The output should map back to MASVS control groups so a reader can see coverage, not just a pile of individual issues.
Common findings worth naming
Across mobile assessments, a handful of issues recur often enough to check for first:
- Secrets embedded in the binary. Decompilation is trivial, so an API key in the app is a public key. Look for
stringsoutput and hardcoded tokens in resource files. - Sensitive data in insecure storage. Tokens or PII written to a world-readable file or an unencrypted SQLite database.
- Weak or absent certificate validation, which turns any network into a man-in-the-middle opportunity.
- Over-broad permissions and exported components that expose functionality to other apps on the device.
- Insufficient jailbreak or root detection on apps that handle payments or regulated data.
Naming the class matters more than chasing every instance, because the fix for a class of defect is usually one code change applied consistently.
Fitting MAST into a pipeline
Manual assessments are thorough but slow, so mature teams automate the repeatable parts. Static analysis and dependency scanning run on every build in CI, gating merges when a critical issue appears. Dynamic and interactive testing run on a schedule or before a release, because they need instrumented devices and are harder to fully automate.

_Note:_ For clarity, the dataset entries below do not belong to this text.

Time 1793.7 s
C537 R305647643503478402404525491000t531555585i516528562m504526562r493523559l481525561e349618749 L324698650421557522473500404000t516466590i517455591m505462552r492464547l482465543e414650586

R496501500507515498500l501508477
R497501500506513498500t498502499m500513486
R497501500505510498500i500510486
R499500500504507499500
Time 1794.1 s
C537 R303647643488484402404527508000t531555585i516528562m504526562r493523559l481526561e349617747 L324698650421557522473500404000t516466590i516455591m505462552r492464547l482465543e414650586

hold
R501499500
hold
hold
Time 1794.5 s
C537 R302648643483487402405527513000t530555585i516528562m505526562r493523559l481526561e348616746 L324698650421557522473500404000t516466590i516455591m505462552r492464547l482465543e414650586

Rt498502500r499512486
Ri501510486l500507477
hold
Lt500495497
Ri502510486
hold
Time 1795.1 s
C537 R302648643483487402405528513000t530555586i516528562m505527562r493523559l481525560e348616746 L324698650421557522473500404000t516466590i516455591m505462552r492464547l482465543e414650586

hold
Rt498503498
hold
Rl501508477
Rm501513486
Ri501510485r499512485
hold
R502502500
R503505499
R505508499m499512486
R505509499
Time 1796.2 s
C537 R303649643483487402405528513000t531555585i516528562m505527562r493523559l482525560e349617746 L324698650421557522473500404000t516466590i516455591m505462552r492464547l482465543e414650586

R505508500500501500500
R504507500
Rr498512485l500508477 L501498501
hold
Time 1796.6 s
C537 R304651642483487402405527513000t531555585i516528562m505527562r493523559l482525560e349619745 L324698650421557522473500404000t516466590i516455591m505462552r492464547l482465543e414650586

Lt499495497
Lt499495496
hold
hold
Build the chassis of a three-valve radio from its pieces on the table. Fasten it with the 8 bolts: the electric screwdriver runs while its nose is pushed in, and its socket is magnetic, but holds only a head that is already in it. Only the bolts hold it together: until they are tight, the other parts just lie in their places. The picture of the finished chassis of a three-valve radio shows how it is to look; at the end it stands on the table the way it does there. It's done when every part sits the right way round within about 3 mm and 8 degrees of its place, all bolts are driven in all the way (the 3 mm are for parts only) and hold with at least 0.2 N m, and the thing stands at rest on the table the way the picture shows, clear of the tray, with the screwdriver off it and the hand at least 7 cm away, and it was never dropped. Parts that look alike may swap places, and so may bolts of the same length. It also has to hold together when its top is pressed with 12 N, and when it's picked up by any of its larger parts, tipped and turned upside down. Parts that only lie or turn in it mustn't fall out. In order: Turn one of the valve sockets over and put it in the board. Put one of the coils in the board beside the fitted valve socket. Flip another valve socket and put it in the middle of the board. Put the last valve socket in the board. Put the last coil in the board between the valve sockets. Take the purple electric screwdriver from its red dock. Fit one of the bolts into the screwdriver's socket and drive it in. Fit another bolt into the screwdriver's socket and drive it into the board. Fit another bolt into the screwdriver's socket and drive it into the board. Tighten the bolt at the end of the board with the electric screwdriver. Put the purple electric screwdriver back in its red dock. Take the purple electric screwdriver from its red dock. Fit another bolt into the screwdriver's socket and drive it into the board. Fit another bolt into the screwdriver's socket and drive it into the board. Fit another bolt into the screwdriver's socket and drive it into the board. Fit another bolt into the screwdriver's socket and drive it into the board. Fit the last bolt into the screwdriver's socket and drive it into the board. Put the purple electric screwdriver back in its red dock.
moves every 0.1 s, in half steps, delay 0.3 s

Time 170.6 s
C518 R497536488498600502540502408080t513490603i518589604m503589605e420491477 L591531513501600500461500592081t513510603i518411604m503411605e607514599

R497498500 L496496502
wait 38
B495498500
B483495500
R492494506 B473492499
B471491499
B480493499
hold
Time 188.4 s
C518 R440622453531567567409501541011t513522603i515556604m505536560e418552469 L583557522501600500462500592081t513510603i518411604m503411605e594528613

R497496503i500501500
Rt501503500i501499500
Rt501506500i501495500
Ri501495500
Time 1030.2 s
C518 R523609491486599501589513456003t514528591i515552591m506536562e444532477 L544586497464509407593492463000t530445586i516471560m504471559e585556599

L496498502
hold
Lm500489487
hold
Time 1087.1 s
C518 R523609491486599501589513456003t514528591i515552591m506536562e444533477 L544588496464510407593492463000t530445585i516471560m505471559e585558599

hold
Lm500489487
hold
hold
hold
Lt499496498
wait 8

The goal is the same shift-left principle that governs web security: catch the cheap-to-fix issues early with automation, and reserve human testing for the logic flaws a scanner cannot reason about. If your web pipeline already runs dynamic application security testing, MAST is the mobile-specific extension of that same idea, adapted for a runtime you do not control.
Where MAST tools fall short
No scanner understands your app's business logic. A tool can tell you a token is stored insecurely; it cannot tell you that your password-reset flow lets one user reset another's account. It can confirm TLS is used; it cannot judge whether your session-expiry policy is sane. Treat automated MAST results as the floor, not the ceiling, and budget for manual review of authentication, authorization, and payment flows on any app that matters.
FAQ
What does MAST stand for?
MAST stands for Mobile Application Security Testing. It covers the static, dynamic, and interactive techniques used to find security flaws in iOS and Android applications.
How is MAST different from web application testing?
The key difference is that in mobile the attacker controls the device and runtime. That makes on-device storage, binary analysis, certificate pinning, and platform permission models central concerns that web testing largely ignores.
What standard should a MAST program follow?
The OWASP Mobile Application Security Verification Standard (MASVS) defines what to verify, and the companion MASTG provides the procedures. Mapping findings to MASVS control groups keeps coverage honest.
Can MAST be fully automated?
Static analysis and dependency scanning automate well and belong in CI. Dynamic and interactive testing need instrumented devices and still benefit from manual review, especially for authentication and business-logic flaws.